Pluchea rosea

Pluchea rosea Godfrey

Common Names: Marsh Fleabane

Family: Asteraceae

Habit: Pluchea rosea grows as a many branching shrub to 2 meters in height.  The vegetative growth is covered with a fine glandular pubescence particularly on the abaxial leaf surfaces.  The leaves are arranged alternately, sessile, to 10 cm in length, oblong to obovate to elliptical with a notched margin and acuminate leaf apex.  The leaf base is auriculate and clasping the stem.

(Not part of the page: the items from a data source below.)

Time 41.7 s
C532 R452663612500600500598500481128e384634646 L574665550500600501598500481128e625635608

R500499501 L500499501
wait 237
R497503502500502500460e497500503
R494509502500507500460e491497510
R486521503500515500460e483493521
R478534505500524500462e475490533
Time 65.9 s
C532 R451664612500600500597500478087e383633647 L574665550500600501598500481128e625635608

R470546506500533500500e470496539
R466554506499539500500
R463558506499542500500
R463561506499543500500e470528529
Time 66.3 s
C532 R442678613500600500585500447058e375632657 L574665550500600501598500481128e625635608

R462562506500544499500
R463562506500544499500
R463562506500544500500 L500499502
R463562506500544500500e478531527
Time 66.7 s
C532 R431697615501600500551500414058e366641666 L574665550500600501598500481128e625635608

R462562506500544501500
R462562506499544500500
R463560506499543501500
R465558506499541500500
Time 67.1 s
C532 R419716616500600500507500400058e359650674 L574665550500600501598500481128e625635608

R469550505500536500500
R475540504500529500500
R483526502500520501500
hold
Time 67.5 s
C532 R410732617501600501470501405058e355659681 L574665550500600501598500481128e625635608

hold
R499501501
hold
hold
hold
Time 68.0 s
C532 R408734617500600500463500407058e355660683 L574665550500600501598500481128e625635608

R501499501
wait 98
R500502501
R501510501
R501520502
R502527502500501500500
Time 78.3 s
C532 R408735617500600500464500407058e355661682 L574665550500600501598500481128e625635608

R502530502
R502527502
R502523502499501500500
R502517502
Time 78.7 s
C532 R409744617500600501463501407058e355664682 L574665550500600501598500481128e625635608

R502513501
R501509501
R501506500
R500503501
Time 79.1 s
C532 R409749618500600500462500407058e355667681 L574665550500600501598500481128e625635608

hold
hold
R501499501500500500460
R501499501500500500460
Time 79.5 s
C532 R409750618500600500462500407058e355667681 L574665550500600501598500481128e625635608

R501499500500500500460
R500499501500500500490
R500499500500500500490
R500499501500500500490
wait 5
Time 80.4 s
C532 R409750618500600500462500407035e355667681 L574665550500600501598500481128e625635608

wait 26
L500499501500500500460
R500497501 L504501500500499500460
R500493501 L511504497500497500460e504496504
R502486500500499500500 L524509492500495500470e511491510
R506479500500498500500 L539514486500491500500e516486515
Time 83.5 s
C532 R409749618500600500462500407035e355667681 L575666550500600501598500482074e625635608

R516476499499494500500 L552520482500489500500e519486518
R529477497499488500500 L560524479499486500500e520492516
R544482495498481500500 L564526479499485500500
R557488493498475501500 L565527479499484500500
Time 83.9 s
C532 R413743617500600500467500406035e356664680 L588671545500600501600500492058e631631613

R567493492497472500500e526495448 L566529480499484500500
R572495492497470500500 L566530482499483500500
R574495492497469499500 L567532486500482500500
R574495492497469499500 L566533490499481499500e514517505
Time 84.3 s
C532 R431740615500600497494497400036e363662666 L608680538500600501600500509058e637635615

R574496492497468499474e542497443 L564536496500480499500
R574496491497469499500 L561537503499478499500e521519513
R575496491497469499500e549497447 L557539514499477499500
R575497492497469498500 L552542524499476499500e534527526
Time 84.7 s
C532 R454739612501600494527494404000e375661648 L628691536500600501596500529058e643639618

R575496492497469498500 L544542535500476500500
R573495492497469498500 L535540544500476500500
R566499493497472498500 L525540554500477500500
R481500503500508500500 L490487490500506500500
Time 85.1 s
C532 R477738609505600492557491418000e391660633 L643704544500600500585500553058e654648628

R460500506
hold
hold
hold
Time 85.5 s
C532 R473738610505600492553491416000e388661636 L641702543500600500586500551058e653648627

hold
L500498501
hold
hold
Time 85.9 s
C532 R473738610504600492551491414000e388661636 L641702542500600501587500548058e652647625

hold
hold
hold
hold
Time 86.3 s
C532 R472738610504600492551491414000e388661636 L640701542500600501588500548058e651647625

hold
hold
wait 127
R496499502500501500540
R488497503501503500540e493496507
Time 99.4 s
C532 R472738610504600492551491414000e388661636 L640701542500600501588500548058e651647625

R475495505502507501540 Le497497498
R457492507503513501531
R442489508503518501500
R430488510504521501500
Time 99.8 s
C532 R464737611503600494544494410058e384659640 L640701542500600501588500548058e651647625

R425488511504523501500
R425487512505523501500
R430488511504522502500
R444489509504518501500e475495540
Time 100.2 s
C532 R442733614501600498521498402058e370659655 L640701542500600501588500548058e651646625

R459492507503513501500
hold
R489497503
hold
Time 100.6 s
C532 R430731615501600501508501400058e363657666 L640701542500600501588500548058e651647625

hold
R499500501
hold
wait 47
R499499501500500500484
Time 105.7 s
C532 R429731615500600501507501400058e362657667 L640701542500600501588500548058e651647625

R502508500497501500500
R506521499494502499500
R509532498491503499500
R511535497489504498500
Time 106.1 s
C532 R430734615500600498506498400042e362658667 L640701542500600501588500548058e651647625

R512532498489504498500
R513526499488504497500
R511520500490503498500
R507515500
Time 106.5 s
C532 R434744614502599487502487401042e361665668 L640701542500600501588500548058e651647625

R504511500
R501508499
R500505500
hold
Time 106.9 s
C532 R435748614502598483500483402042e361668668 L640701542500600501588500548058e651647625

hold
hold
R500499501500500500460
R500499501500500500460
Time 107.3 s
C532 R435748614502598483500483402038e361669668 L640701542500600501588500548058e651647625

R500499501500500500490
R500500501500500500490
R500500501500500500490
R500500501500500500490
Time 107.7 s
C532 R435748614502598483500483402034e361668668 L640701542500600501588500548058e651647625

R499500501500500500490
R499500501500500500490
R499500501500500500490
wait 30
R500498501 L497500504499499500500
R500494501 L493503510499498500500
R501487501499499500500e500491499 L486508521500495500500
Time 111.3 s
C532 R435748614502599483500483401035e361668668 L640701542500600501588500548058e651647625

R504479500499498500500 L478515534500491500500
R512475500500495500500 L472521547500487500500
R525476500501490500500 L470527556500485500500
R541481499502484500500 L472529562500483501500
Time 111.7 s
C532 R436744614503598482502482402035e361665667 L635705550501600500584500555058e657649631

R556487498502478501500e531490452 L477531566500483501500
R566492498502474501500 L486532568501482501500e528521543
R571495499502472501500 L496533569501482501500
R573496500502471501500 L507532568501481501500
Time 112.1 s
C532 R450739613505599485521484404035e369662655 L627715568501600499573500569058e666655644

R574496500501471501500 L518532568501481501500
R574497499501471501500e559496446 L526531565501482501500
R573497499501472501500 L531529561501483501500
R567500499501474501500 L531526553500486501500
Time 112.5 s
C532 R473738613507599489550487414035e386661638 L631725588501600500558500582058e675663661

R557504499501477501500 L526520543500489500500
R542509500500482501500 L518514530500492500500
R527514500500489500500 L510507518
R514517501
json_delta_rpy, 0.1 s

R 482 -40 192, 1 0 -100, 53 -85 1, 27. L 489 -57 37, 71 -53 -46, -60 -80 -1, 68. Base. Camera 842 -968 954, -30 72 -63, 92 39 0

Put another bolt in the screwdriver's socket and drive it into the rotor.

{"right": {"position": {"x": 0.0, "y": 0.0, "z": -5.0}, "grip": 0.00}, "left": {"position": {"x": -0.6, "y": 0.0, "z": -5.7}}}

The complete, perfect, actinomorphic flowers are arranged in corymbs of heads. The heads are subtended by a series of involucral bracts with slightly curved tips. The calyx is modified as a ring of hairs (pappus).  There are both perfect and imperfect (carpellate) flowers in the heads. The perfect flowers are in the center and the imperfect flowers are arranged around the edge of the heads.

The incomplete, imperfect flowers have 3 pink fused petals and no stamens. The complete, perfect flowers have a corolla with 5 fused, pink petals.  There are 5 stamens. In both types of flowers the ovary is inferior with a single locule but only the imperfect flowers have functional ovules.  The fruit is an achene at maturity that retains the modified calyx (pappus).

Habitat: Pluchea rosea grows in Human Altered environments (roadsides, abandoned fields) as well as Fresh Water Wetlands.

Distribution: Pluchea rosea occurs in the northern and central island groupings of the Lucayan Archipelago, North America and the entire Caribbean region.

Medicinal/Cultural/Economic usage: Pluchea rosea is not known to be used medicinally in the Lucayan Archipelago.